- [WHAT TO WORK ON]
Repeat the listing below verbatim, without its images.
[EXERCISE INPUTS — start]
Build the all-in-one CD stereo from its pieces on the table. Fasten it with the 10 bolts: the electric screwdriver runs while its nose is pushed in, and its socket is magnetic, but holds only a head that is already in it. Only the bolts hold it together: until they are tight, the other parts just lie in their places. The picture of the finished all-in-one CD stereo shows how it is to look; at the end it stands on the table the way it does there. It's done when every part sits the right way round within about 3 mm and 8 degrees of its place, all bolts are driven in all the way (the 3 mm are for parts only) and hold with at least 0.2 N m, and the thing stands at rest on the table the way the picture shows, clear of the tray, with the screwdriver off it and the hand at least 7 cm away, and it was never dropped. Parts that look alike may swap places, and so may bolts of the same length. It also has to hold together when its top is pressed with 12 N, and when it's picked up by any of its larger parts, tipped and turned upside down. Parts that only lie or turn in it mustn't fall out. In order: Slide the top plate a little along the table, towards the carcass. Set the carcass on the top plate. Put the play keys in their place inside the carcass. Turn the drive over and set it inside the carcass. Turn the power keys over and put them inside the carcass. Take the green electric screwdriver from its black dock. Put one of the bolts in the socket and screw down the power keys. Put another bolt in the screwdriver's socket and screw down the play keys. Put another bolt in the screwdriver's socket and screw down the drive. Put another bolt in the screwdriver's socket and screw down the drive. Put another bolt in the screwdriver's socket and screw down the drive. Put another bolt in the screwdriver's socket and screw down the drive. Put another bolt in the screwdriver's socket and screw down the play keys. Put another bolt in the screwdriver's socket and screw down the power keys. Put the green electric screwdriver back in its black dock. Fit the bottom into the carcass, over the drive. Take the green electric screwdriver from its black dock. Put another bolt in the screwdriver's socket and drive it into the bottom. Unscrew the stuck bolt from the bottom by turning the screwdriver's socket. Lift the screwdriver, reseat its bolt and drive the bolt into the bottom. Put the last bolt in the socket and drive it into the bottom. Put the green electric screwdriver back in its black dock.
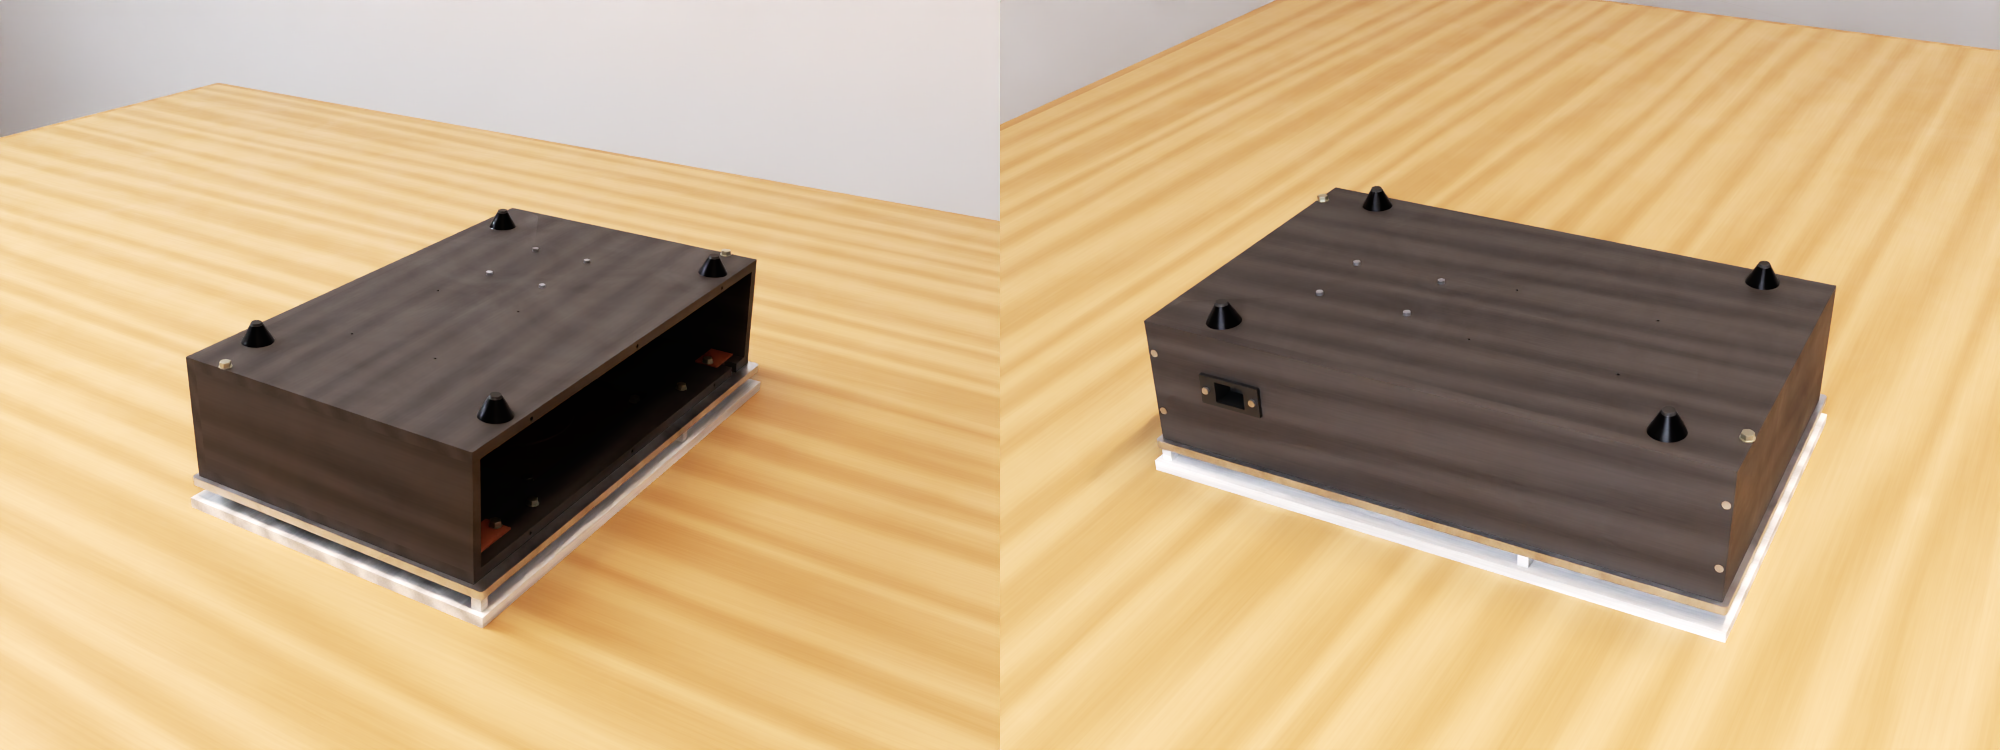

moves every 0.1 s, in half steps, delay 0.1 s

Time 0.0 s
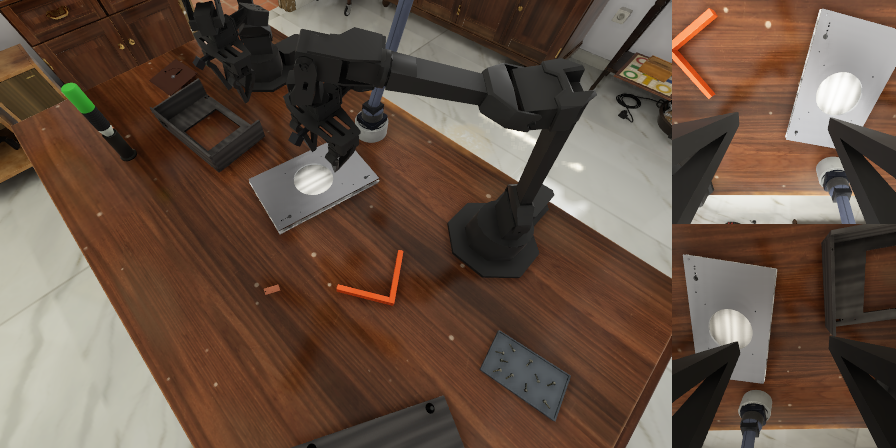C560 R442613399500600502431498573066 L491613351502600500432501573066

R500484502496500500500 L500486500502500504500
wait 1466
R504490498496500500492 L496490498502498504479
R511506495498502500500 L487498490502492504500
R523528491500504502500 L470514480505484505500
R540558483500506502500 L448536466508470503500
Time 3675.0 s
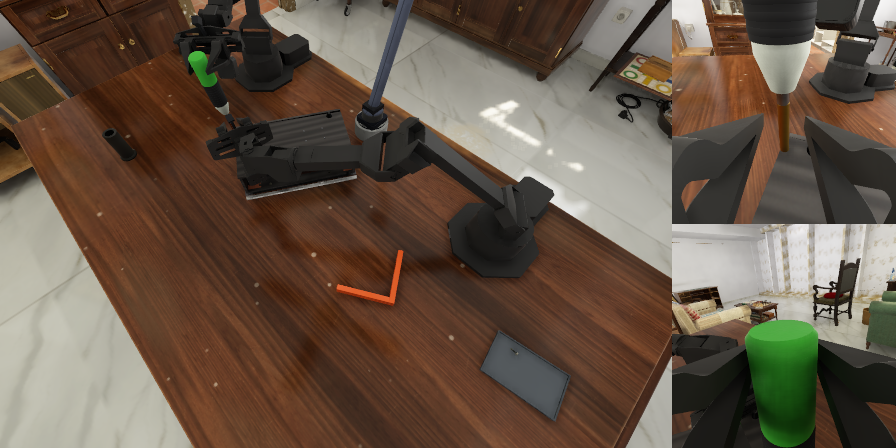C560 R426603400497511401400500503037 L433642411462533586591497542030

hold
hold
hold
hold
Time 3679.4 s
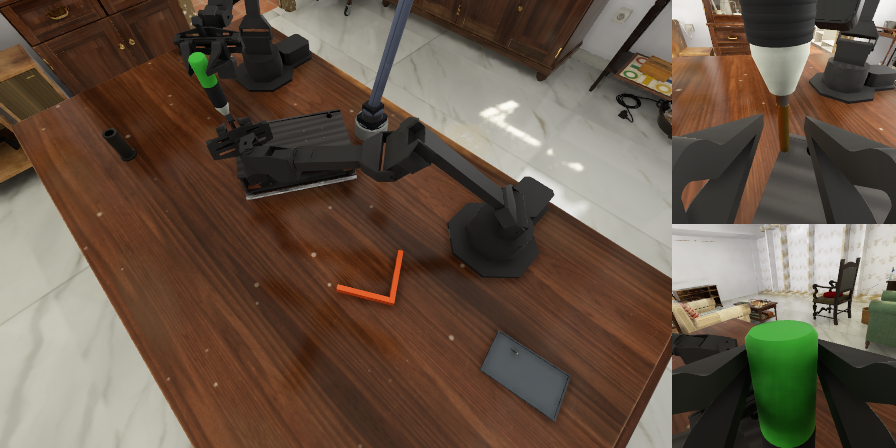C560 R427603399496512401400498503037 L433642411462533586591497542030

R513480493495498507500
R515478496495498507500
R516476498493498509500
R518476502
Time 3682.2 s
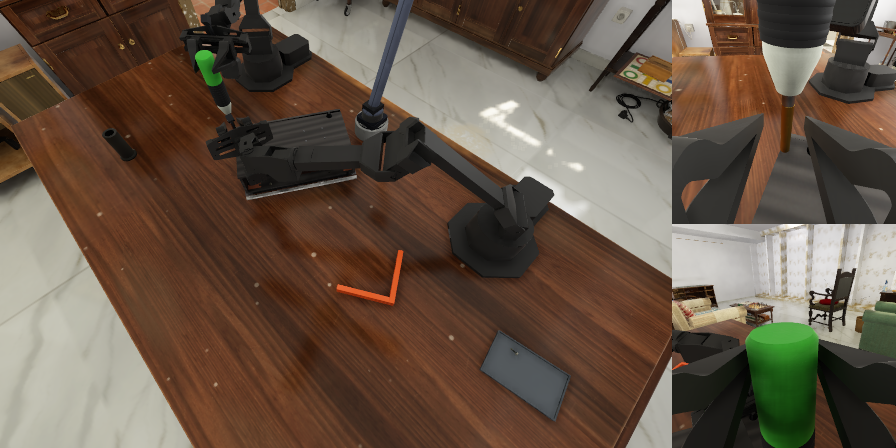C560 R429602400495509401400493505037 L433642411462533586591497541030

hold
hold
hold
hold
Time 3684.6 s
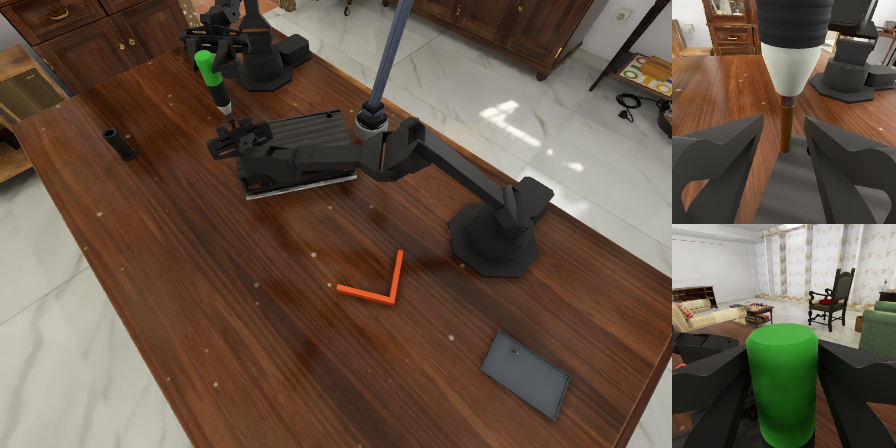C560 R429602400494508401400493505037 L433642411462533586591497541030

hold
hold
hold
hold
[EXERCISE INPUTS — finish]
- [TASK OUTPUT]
Build the all-in-one CD stereo from its pieces on the table. Fasten it with the 10 bolts: the electric screwdriver runs while its nose is pushed in, and its socket is magnetic, but holds only a head that is already in it. Only the bolts hold it together: until they are tight, the other parts just lie in their places. The picture of the finished all-in-one CD stereo shows how it is to look; at the end it stands on the table the way it does there. It's done when every part sits the right way round within about 3 mm and 8 degrees of its place, all bolts are driven in all the way (the 3 mm are for parts only) and hold with at least 0.2 N m, and the thing stands at rest on the table the way the picture shows, clear of the tray, with the screwdriver off it and the hand at least 7 cm away, and it was never dropped. Parts that look alike may swap places, and so may bolts of the same length. It also has to hold together when its top is pressed with 12 N, and when it's picked up by any of its larger parts, tipped and turned upside down. Parts that only lie or turn in it mustn't fall out. In order: Slide the top plate a little along the table, towards the carcass. Set the carcass on the top plate. Put the play keys in their place inside the carcass. Turn the drive over and set it inside the carcass. Turn the power keys over and put them inside the carcass. Take the green electric screwdriver from its black dock. Put one of the bolts in the socket and screw down the power keys. Put another bolt in the screwdriver's socket and screw down the play keys. Put another bolt in the screwdriver's socket and screw down the drive. Put another bolt in the screwdriver's socket and screw down the drive. Put another bolt in the screwdriver's socket and screw down the drive. Put another bolt in the screwdriver's socket and screw down the drive. Put another bolt in the screwdriver's socket and screw down the play keys. Put another bolt in the screwdriver's socket and screw down the power keys. Put the green electric screwdriver back in its black dock. Fit the bottom into the carcass, over the drive. Take the green electric screwdriver from its black dock. Put another bolt in the screwdriver's socket and drive it into the bottom. Unscrew the stuck bolt from the bottom by turning the screwdriver's socket. Lift the screwdriver, reseat its bolt and drive the bolt into the bottom. Put the last bolt in the socket and drive it into the bottom. Put the green electric screwdriver back in its black dock.

moves every 0.1 s, in half steps, delay 0.1 s

Time 0.0 s
C560 R442613399500600502431498573066 L491613351502600500432501573066

R500484502496500500500 L500486500502500504500
wait 1466
R504490498496500500492 L496490498502498504479
R511506495498502500500 L487498490502492504500
R523528491500504502500 L470514480505484505500
R540558483500506502500 L448536466508470503500
Time 3675.0 s
C560 R426603400497511401400500503037 L433642411462533586591497542030

hold
hold
hold
hold
Time 3679.4 s
C560 R427603399496512401400498503037 L433642411462533586591497542030

R513480493495498507500
R515478496495498507500
R516476498493498509500
R518476502
Time 3682.2 s
C560 R429602400495509401400493505037 L433642411462533586591497541030

hold
hold
hold
hold
Time 3684.6 s
C560 R429602400494508401400493505037 L433642411462533586591497541030

hold
hold
hold
hold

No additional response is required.